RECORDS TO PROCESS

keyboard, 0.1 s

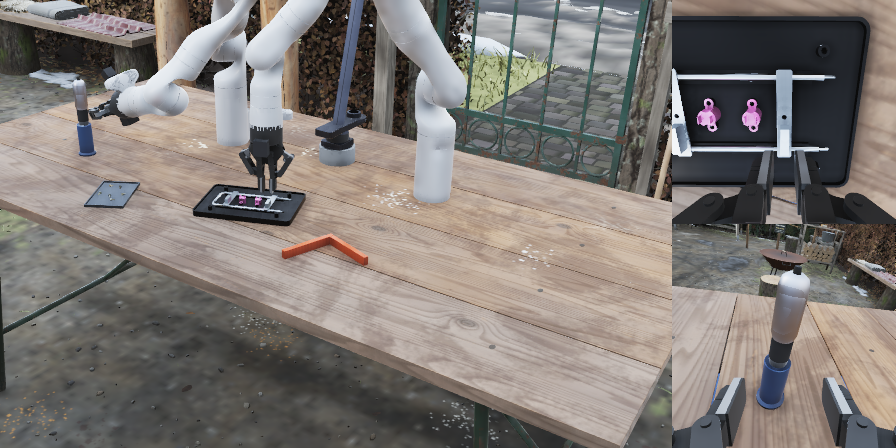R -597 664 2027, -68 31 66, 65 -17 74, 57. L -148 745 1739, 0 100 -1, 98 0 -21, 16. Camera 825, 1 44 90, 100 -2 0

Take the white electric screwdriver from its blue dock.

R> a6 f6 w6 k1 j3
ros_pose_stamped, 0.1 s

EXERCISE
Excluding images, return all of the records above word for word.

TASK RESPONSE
keyboard, 0.1 s

R -597 664 2027, -68 31 66, 65 -17 74, 57. L -148 745 1739, 0 100 -1, 98 0 -21, 16. Camera 825, 1 44 90, 100 -2 0

Take the white electric screwdriver from its blue dock.

R> a6 f6 w6 k1 j3
ros_pose_stamped, 0.1 s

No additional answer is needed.